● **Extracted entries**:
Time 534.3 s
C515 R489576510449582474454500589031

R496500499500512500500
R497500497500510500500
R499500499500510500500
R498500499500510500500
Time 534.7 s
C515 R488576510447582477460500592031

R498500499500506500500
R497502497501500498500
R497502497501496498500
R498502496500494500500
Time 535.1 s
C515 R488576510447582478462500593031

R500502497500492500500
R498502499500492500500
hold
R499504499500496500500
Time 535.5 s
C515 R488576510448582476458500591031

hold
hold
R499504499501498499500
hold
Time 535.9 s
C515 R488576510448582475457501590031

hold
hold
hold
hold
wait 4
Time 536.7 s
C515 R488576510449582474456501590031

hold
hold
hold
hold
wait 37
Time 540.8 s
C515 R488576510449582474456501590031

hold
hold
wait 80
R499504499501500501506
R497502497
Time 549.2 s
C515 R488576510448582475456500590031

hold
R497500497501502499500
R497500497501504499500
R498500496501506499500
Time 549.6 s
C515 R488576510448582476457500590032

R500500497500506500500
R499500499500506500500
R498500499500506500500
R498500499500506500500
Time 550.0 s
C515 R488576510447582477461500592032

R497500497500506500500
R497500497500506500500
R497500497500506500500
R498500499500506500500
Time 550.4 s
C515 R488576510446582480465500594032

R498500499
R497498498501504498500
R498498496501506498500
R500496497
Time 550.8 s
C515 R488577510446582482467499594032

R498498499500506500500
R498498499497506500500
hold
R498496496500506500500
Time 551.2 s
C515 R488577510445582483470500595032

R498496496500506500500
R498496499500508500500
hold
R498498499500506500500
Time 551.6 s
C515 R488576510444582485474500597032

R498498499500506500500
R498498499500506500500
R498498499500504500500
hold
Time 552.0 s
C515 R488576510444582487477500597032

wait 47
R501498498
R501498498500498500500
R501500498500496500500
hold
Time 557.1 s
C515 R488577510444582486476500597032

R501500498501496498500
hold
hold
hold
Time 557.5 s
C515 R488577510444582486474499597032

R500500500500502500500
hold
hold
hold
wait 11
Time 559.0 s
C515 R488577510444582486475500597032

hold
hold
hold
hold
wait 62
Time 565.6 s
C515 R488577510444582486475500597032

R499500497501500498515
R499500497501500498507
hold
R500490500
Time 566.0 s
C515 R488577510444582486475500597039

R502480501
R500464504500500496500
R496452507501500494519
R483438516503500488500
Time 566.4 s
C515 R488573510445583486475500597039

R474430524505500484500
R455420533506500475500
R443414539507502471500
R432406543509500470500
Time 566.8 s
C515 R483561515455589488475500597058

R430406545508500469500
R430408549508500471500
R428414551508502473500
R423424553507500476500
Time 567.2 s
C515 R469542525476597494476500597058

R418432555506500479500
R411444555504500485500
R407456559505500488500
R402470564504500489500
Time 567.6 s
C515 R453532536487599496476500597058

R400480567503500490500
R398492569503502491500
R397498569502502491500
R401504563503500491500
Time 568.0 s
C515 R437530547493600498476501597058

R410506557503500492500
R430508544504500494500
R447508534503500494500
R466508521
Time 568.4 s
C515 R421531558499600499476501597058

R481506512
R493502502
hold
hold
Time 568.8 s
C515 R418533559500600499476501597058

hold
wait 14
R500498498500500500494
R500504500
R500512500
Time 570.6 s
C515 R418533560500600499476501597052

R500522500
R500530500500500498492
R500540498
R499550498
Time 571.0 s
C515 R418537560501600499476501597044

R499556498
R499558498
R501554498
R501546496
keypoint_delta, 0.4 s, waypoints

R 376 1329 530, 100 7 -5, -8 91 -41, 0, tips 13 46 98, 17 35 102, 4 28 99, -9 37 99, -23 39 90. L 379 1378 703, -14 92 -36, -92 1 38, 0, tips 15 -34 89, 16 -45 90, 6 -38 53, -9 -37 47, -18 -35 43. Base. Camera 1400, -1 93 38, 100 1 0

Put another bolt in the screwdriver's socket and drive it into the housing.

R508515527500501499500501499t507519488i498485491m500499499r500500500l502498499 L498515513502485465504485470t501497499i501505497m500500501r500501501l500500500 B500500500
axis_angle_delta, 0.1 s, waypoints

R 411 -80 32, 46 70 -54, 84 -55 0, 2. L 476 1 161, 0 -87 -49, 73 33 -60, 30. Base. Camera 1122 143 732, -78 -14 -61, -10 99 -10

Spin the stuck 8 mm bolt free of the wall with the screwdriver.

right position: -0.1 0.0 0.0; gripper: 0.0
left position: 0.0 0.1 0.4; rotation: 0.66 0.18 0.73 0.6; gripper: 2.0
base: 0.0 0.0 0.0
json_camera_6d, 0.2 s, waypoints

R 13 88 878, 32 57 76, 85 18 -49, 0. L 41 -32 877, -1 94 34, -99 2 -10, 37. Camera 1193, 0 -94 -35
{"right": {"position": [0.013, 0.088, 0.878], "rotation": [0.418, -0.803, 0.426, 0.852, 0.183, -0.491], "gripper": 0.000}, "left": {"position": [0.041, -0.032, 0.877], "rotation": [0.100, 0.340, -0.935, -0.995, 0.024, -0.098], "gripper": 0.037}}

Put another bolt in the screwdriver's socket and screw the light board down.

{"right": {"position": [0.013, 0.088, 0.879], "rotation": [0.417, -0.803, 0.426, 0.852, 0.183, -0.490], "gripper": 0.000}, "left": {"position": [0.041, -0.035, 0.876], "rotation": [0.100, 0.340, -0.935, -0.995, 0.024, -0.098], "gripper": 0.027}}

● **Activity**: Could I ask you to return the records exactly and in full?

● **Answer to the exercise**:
Time 534.3 s
C515 R489576510449582474454500589031

R496500499500512500500
R497500497500510500500
R499500499500510500500
R498500499500510500500
Time 534.7 s
C515 R488576510447582477460500592031

R498500499500506500500
R497502497501500498500
R497502497501496498500
R498502496500494500500
Time 535.1 s
C515 R488576510447582478462500593031

R500502497500492500500
R498502499500492500500
hold
R499504499500496500500
Time 535.5 s
C515 R488576510448582476458500591031

hold
hold
R499504499501498499500
hold
Time 535.9 s
C515 R488576510448582475457501590031

hold
hold
hold
hold
wait 4
Time 536.7 s
C515 R488576510449582474456501590031

hold
hold
hold
hold
wait 37
Time 540.8 s
C515 R488576510449582474456501590031

hold
hold
wait 80
R499504499501500501506
R497502497
Time 549.2 s
C515 R488576510448582475456500590031

hold
R497500497501502499500
R497500497501504499500
R498500496501506499500
Time 549.6 s
C515 R488576510448582476457500590032

R500500497500506500500
R499500499500506500500
R498500499500506500500
R498500499500506500500
Time 550.0 s
C515 R488576510447582477461500592032

R497500497500506500500
R497500497500506500500
R497500497500506500500
R498500499500506500500
Time 550.4 s
C515 R488576510446582480465500594032

R498500499
R497498498501504498500
R498498496501506498500
R500496497
Time 550.8 s
C515 R488577510446582482467499594032

R498498499500506500500
R498498499497506500500
hold
R498496496500506500500
Time 551.2 s
C515 R488577510445582483470500595032

R498496496500506500500
R498496499500508500500
hold
R498498499500506500500
Time 551.6 s
C515 R488576510444582485474500597032

R498498499500506500500
R498498499500506500500
R498498499500504500500
hold
Time 552.0 s
C515 R488576510444582487477500597032

wait 47
R501498498
R501498498500498500500
R501500498500496500500
hold
Time 557.1 s
C515 R488577510444582486476500597032

R501500498501496498500
hold
hold
hold
Time 557.5 s
C515 R488577510444582486474499597032

R500500500500502500500
hold
hold
hold
wait 11
Time 559.0 s
C515 R488577510444582486475500597032

hold
hold
hold
hold
wait 62
Time 565.6 s
C515 R488577510444582486475500597032

R499500497501500498515
R499500497501500498507
hold
R500490500
Time 566.0 s
C515 R488577510444582486475500597039

R502480501
R500464504500500496500
R496452507501500494519
R483438516503500488500
Time 566.4 s
C515 R488573510445583486475500597039

R474430524505500484500
R455420533506500475500
R443414539507502471500
R432406543509500470500
Time 566.8 s
C515 R483561515455589488475500597058

R430406545508500469500
R430408549508500471500
R428414551508502473500
R423424553507500476500
Time 567.2 s
C515 R469542525476597494476500597058

R418432555506500479500
R411444555504500485500
R407456559505500488500
R402470564504500489500
Time 567.6 s
C515 R453532536487599496476500597058

R400480567503500490500
R398492569503502491500
R397498569502502491500
R401504563503500491500
Time 568.0 s
C515 R437530547493600498476501597058

R410506557503500492500
R430508544504500494500
R447508534503500494500
R466508521
Time 568.4 s
C515 R421531558499600499476501597058

R481506512
R493502502
hold
hold
Time 568.8 s
C515 R418533559500600499476501597058

hold
wait 14
R500498498500500500494
R500504500
R500512500
Time 570.6 s
C515 R418533560500600499476501597052

R500522500
R500530500500500498492
R500540498
R499550498
Time 571.0 s
C515 R418537560501600499476501597044

R499556498
R499558498
R501554498
R501546496
keypoint_delta, 0.4 s, waypoints

R 376 1329 530, 100 7 -5, -8 91 -41, 0, tips 13 46 98, 17 35 102, 4 28 99, -9 37 99, -23 39 90. L 379 1378 703, -14 92 -36, -92 1 38, 0, tips 15 -34 89, 16 -45 90, 6 -38 53, -9 -37 47, -18 -35 43. Base. Camera 1400, -1 93 38, 100 1 0

Put another bolt in the screwdriver's socket and drive it into the housing.

R508515527500501499500501499t507519488i498485491m500499499r500500500l502498499 L498515513502485465504485470t501497499i501505497m500500501r500501501l500500500 B500500500
axis_angle_delta, 0.1 s, waypoints

R 411 -80 32, 46 70 -54, 84 -55 0, 2. L 476 1 161, 0 -87 -49, 73 33 -60, 30. Base. Camera 1122 143 732, -78 -14 -61, -10 99 -10

Spin the stuck 8 mm bolt free of the wall with the screwdriver.

right position: -0.1 0.0 0.0; gripper: 0.0
left position: 0.0 0.1 0.4; rotation: 0.66 0.18 0.73 0.6; gripper: 2.0
base: 0.0 0.0 0.0
json_camera_6d, 0.2 s, waypoints

R 13 88 878, 32 57 76, 85 18 -49, 0. L 41 -32 877, -1 94 34, -99 2 -10, 37. Camera 1193, 0 -94 -35
{"right": {"position": [0.013, 0.088, 0.878], "rotation": [0.418, -0.803, 0.426, 0.852, 0.183, -0.491], "gripper": 0.000}, "left": {"position": [0.041, -0.032, 0.877], "rotation": [0.100, 0.340, -0.935, -0.995, 0.024, -0.098], "gripper": 0.037}}

Put another bolt in the screwdriver's socket and screw the light board down.

{"right": {"position": [0.013, 0.088, 0.879], "rotation": [0.417, -0.803, 0.426, 0.852, 0.183, -0.490], "gripper": 0.000}, "left": {"position": [0.041, -0.035, 0.876], "rotation": [0.100, 0.340, -0.935, -0.995, 0.024, -0.098], "gripper": 0.027}}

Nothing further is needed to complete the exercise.